People are already contributing a ton to Norway, with a tax-to-GDP ratio of approximately 42.2%. Norway has a sovereign wealth fund with over US$1.9 trillion in assets. Not getting taxed even more by Norway is hardly unreasonable.
At what point can we say people have contributed enough to help Norway?
This trend is increasing across the whole continent and it's extremely bleak. The only growth sector in all of Europe is government spending. Aging populations mean social outlays are increasing every year, while the private sector is being actively looted by governments, stifled, and chased away so the economy isn't growing enough to fund the increasing social welfare demands.

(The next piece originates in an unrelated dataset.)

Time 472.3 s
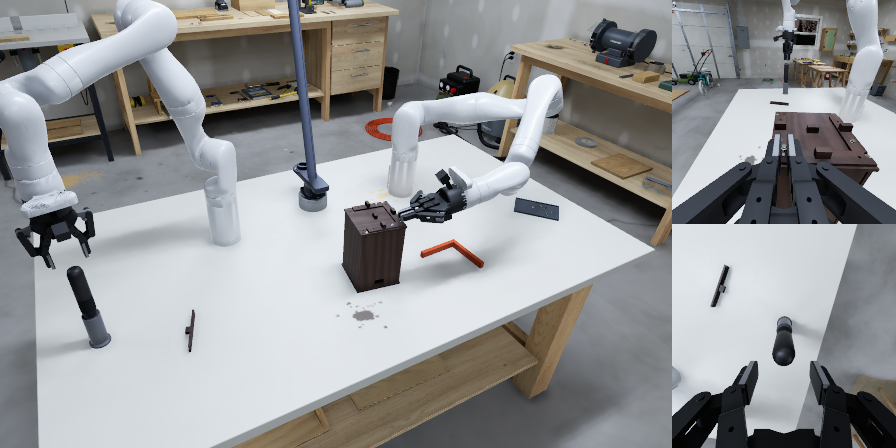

Somehow my child understands that money must be earned before it can be taken away and redistributed, but the adults with PhDs can't figure this one out.
It's a death spiral of deficits, political instability, and more stupid policy like increasing taxes in countries that already have the highest taxes in the world.
Luckily Norway has oil wealth so they could probably afford to completely kill their private sector and chase away all private capital. It will just deepen their status as a petro-state. Becoming white Saudi Arabia is a bizarre goal for socialist politicians who also claim to be "moral" and care about "the environment." But as the saying goes, the children of wealth tend to make dumb decisions.
You're talking about taxing income but the wealth tax is not a tax on the income. Wealthy individuals pay MUCH lower taxes (in terms of the effective tax rate) than poor oflr middle-class people.
A good example of that is the UK, where the income is taxed up to 65% (marginal tax rate between £125k and £150k) while at the same millionaire getting their money from capital gains is taxed between 24% and 32%. Of course unless the money if funneled through the shell companies (common) and the effective rate dips well under 10%
As a person who pays their tax id like wealthy individuals to pay the same rate. Simple as that.
You're talking about rates as if they are fungible, conflating income taxes, capital gains taxes, and wealth taxes. These all have different implementations and ideally different purposes, so the rates should be different.
Specifically, your UK example is just wrong.
For 2022–23, the average rate of income tax paid was:
Basic-rate taxpayers:10% of their income
Higher-rate taxpayers:22%
Additional-rate taxpayers (the very top):38%
So on average, the rich pay a higher effective income-tax rate than middle earners, not “much lower”. In the UK, roughly 60% of all income tax is paid by the top 10% of earners, and about 30% by the top 1%.
Because of the double taxation via a 25% corporation tax, for a typical UK investor, tax on capital income is often in the 40–50% range, depending on how the gain is classed.
At what point can we say people have contributed enough to help Norway?